The results are shown in the following table:
a reaction conditions 4a (0.20 mmol), 2 (0.40 mmol), catalyst cat (10 mmol), ligand L (10 mmol), solvent (2.0 mL), reaction for 24 hours under argon protection, determination of nuclear magnetic resonance yield with benzotrifluoride (0.1 mmol) as internal standard, by 1 HNMR measured the E/Z ratio. b 2a(0.20mmol)。 c 2a(0.20mmol),Zn(OAc) 2 (5mmol%)。 d Under air conditions.
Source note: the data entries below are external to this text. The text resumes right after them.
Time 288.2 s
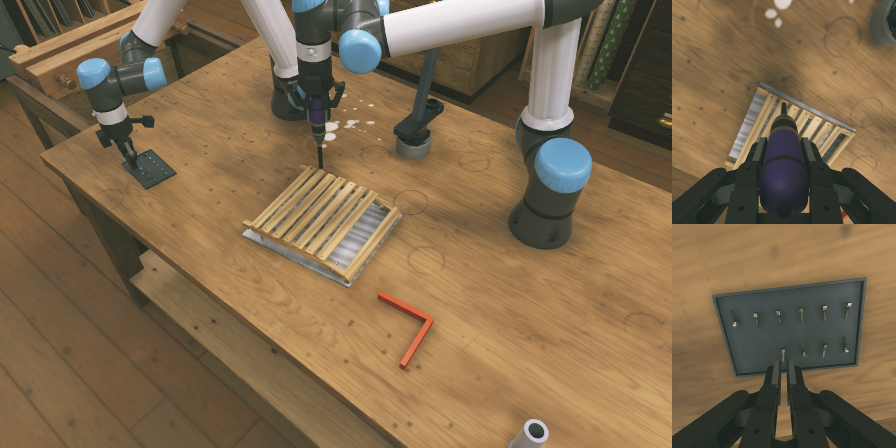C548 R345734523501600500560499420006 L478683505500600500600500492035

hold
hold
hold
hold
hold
Through a series of condition screening, the final product is Zn (OAc) 2 /PPh 3 Monofluoroolefin compound 5a (entry 17) was successfully synthesized in 84% yield and 95/5E/Z ratio under a catalytic system.
Example 9
The following products were prepared by the general synthetic method B, except for the specific labeling or reaction conditions.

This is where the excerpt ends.